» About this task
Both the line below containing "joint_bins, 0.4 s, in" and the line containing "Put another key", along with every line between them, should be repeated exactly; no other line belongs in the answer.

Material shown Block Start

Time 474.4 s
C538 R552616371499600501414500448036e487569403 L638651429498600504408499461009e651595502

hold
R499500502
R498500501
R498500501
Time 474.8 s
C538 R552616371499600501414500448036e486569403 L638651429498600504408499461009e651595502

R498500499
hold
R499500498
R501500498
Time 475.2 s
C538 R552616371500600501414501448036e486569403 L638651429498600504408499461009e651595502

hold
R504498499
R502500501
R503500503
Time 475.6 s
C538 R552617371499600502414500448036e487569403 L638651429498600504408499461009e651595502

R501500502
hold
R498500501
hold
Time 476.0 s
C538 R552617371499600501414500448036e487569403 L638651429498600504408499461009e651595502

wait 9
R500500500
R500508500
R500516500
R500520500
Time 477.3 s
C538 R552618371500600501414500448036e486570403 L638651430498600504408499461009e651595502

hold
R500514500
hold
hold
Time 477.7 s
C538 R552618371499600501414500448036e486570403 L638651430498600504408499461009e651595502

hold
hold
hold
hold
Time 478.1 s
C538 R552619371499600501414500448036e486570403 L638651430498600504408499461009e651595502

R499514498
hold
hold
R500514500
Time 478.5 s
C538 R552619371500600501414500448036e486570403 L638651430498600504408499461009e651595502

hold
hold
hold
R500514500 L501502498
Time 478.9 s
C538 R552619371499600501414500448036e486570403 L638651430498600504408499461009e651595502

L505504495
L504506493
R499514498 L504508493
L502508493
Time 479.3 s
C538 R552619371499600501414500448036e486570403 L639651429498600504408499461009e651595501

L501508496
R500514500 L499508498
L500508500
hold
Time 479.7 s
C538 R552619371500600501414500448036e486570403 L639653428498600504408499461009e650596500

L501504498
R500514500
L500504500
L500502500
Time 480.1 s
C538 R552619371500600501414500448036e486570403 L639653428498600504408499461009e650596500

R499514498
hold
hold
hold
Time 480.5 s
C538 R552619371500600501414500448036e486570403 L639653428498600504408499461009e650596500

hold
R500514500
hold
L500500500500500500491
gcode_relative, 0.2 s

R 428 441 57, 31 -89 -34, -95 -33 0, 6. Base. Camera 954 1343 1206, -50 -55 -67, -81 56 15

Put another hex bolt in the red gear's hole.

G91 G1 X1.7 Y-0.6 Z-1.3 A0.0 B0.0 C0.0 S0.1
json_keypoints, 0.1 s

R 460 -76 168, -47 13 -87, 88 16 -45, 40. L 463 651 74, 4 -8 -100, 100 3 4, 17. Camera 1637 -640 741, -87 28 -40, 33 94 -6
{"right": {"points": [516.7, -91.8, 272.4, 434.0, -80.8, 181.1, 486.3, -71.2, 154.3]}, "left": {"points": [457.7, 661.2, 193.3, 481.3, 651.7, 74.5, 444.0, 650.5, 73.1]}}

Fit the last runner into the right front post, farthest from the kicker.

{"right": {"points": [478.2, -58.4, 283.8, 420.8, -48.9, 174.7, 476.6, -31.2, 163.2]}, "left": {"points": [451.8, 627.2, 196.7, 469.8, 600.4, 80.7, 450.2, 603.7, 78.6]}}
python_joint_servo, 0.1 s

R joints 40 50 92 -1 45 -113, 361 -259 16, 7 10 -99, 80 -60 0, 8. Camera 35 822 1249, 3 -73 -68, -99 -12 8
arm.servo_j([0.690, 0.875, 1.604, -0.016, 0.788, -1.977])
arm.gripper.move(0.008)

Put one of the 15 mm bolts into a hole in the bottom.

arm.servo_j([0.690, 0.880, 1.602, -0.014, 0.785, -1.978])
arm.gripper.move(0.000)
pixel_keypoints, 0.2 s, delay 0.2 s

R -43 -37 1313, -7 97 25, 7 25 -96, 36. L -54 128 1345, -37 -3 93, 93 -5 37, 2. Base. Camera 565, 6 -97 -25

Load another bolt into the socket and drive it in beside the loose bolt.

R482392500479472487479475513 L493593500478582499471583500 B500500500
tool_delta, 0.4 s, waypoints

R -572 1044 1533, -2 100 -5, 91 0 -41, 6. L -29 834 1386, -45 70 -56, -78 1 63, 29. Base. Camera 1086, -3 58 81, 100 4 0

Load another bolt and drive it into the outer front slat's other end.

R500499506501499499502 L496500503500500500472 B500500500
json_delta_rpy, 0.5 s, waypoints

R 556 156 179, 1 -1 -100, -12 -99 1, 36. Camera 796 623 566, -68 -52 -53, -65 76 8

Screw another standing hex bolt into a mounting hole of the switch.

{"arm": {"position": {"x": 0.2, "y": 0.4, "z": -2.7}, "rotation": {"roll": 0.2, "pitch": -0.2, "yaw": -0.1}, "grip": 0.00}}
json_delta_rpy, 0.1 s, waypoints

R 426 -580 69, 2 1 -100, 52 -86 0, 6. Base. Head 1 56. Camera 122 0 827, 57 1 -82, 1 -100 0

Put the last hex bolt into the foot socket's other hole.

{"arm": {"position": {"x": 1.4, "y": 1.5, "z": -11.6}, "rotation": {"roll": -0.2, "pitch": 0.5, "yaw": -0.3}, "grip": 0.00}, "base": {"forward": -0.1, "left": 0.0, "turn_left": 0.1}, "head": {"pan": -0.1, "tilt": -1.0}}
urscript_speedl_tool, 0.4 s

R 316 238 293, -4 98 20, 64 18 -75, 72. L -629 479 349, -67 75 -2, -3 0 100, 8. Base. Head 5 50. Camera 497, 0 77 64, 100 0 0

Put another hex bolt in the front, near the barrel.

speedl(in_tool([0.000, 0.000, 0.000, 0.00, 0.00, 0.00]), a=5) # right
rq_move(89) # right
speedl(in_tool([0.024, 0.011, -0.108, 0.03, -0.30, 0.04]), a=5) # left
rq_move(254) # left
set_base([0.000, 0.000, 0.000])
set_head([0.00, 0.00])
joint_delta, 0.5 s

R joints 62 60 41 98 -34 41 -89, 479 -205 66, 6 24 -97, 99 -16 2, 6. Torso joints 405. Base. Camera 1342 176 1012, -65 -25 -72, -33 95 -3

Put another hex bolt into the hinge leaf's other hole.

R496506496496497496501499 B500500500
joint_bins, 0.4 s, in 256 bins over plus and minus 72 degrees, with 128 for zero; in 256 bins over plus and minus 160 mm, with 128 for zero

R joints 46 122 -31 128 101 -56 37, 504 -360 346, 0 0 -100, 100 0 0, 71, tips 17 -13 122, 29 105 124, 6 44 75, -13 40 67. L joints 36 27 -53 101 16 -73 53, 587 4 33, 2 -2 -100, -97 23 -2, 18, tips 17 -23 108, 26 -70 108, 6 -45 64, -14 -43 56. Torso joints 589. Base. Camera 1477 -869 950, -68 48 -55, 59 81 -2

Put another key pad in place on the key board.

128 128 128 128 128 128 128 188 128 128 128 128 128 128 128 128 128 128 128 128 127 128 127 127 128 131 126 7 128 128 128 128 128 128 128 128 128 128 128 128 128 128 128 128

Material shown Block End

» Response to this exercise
joint_bins, 0.4 s, in 256 bins over plus and minus 72 degrees, with 128 for zero; in 256 bins over plus and minus 160 mm, with 128 for zero

R joints 46 122 -31 128 101 -56 37, 504 -360 346, 0 0 -100, 100 0 0, 71, tips 17 -13 122, 29 105 124, 6 44 75, -13 40 67. L joints 36 27 -53 101 16 -73 53, 587 4 33, 2 -2 -100, -97 23 -2, 18, tips 17 -23 108, 26 -70 108, 6 -45 64, -14 -43 56. Torso joints 589. Base. Camera 1477 -869 950, -68 48 -55, 59 81 -2

Put another key pad in place on the key board.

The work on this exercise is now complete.